Al fin y al cabo, los resultados anteriores no garantizan lo que sucederá en el futuro, pero sí ofrecen una valiosa guía
A la hora de fijar los márgenes de la NBA, los corredores de apuestas se basan en gran medida en los datos, y los resultados anteriores desempeñan un papel fundamental en la determinación de esas cifras. El historial reciente de un equipo —tanto en victorias como en derrotas— ayuda tanto a las casas de apuestas como a los apostantes a comprender cómo podría desarrollarse un partido.
Uno de los factores clave es el estado de forma de un equipo en los últimos 5 a 10 partidos. Una racha positiva suele traducirse en márgenes más ajustados, sobre todo si el equipo supera el margen de forma constante. Por el contrario, un equipo en mala racha o que sufra lesiones puede ver márgenes más amplios, incluso si su balance general es sólido. Los apostantes prestan mucha atención a tendencias como el rendimiento de un equipo en casa frente al de fuera, o cómo les ha ido contra rivales similares.
El historial de enfrentamientos directos también es importante. Si un equipo ha tenido dificultades repetidamente contra un rival concreto —incluso a lo largo de varias temporadas—, ese historial puede influir en el margen de apuestas. Por ejemplo, si el equipo A ha vencido al equipo B en sus últimos seis enfrentamientos y ha cubierto el margen en todos ellos, las casas de apuestas podrían ajustar ligeramente la línea a favor del equipo A, aunque sobre el papel los equipos parezcan estar igualados hoy.

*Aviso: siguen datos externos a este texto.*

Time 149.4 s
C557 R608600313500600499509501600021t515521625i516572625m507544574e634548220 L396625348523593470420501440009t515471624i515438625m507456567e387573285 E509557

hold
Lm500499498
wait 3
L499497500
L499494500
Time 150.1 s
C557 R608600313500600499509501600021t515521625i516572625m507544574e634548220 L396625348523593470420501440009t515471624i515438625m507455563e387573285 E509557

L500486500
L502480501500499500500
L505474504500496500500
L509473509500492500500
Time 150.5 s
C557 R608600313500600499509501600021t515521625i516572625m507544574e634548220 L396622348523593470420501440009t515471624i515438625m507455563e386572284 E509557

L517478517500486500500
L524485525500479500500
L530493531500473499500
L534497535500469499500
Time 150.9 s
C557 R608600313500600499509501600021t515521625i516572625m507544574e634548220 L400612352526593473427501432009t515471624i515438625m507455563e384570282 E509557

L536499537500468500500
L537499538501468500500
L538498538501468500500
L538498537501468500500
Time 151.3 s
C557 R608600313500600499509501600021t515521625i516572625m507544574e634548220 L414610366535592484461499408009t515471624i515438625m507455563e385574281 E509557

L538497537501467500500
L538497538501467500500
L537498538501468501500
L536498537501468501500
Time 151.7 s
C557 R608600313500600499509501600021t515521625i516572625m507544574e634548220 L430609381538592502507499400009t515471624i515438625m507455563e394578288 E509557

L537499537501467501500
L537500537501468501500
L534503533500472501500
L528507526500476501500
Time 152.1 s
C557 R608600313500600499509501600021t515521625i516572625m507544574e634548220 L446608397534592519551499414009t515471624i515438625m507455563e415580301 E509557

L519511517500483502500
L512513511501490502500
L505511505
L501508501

Otro detalle clave es el rendimiento de los equipos en partidos consecutivos o tras un descanso prolongado. Los equipos que vienen de varios días de descanso pueden rendir mejor, lo que podría alterar el margen de apuestas. Por otro lado, el cansancio derivado de los desplazamientos o de un calendario apretado puede afectar al rendimiento, especialmente en la segunda noche de un partido consecutivo.

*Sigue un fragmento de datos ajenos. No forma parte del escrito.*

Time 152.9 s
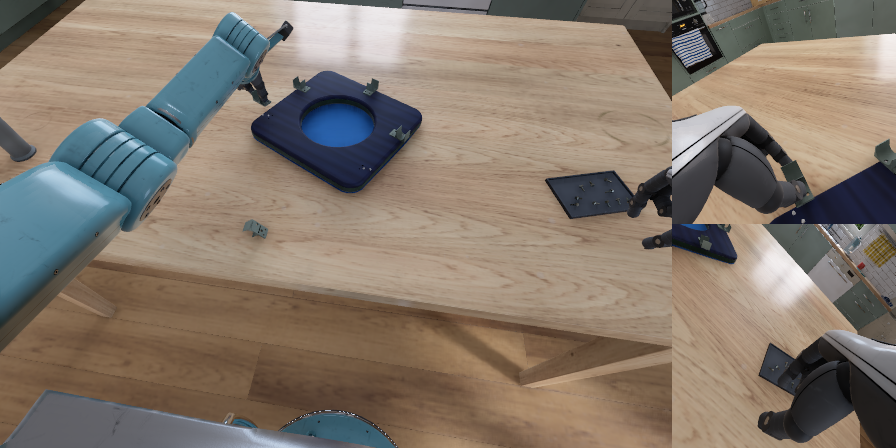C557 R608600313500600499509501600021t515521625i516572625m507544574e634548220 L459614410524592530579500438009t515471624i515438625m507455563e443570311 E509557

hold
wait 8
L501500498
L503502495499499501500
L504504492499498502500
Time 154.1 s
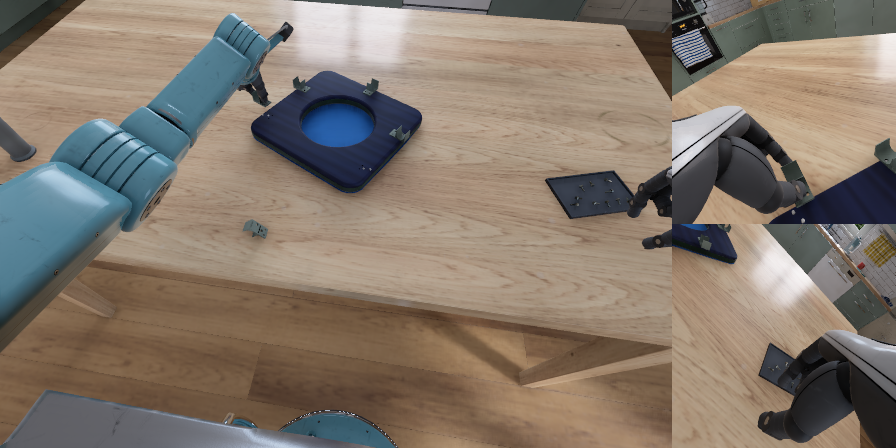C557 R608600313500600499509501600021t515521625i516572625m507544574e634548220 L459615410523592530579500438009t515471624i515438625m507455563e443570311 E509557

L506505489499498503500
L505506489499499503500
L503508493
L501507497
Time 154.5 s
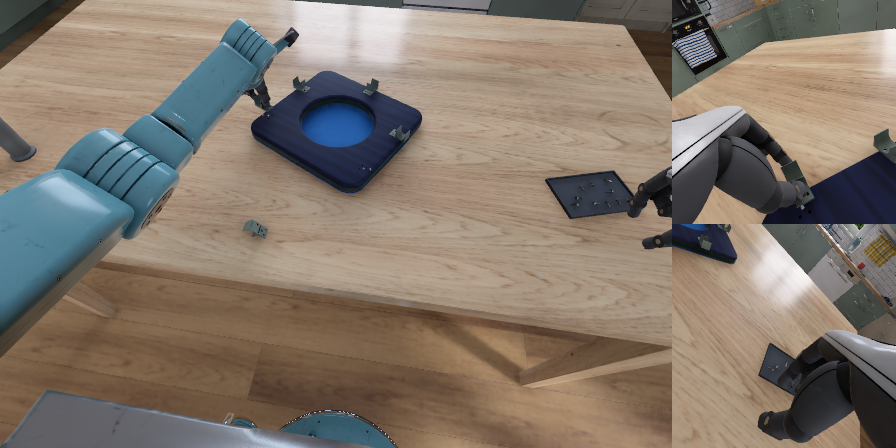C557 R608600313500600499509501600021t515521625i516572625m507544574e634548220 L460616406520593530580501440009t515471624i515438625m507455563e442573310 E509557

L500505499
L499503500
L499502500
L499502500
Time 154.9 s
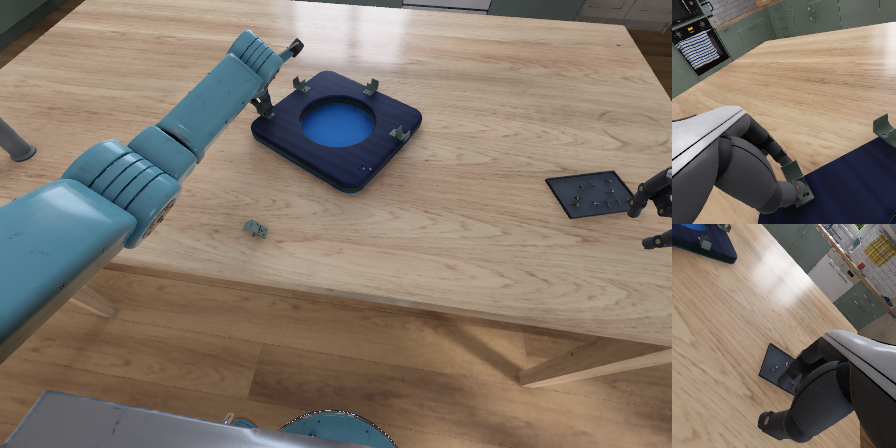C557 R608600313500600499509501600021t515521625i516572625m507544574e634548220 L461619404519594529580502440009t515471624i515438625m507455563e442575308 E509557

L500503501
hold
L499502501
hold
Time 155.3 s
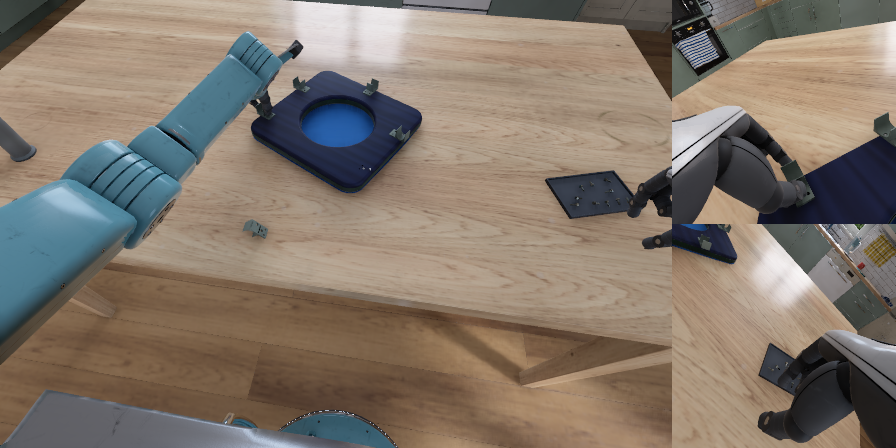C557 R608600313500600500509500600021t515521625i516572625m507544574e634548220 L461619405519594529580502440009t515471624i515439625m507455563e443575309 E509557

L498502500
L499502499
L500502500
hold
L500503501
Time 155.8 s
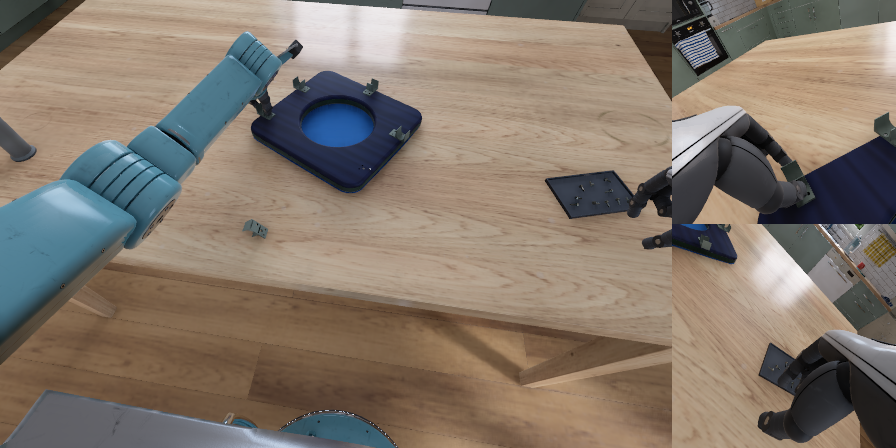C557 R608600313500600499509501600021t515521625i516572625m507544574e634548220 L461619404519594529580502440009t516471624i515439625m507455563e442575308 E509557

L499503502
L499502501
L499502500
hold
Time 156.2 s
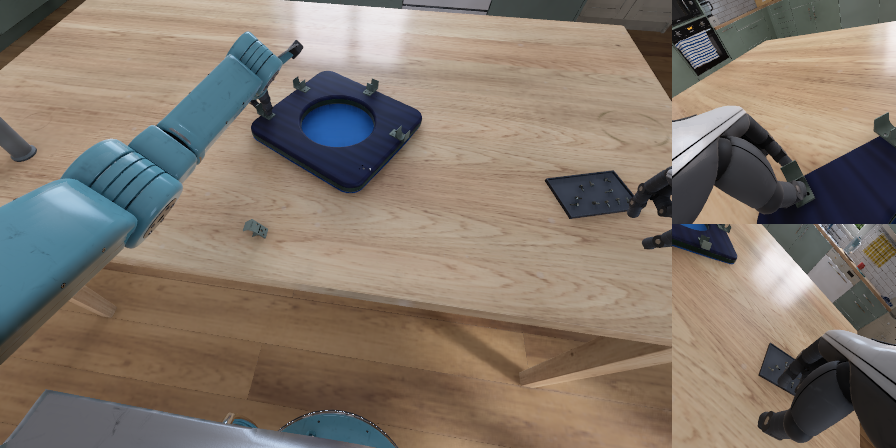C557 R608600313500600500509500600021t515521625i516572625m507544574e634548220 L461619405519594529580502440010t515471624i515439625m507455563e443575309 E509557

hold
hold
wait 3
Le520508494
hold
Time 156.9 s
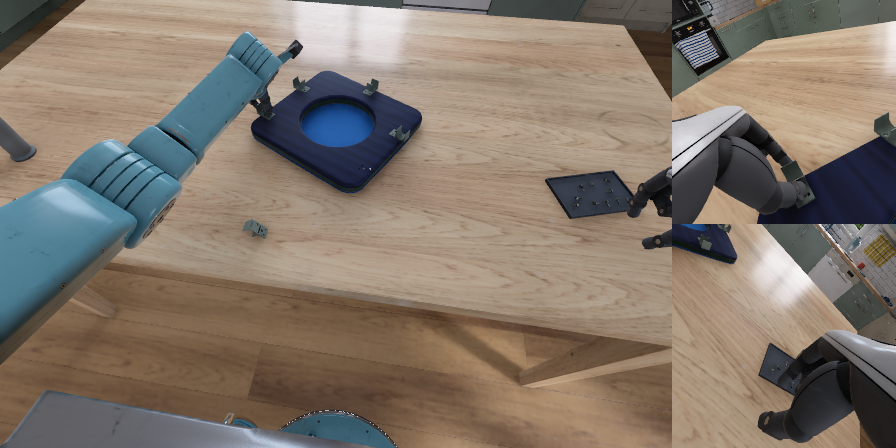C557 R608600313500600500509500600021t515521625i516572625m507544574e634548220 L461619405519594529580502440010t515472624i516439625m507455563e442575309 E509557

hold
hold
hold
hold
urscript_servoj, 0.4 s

Las cuotas de las apuestas también reflejan la percepción del público, que a menudo se ve influida por los resultados recientes. Una victoria espectacular o un tiro sobre la bocina pueden hacer que un equipo parezca más dominante de lo que realmente es, lo que eleva los márgenes de ventaja más allá de lo que justificaría su rendimiento por sí solo.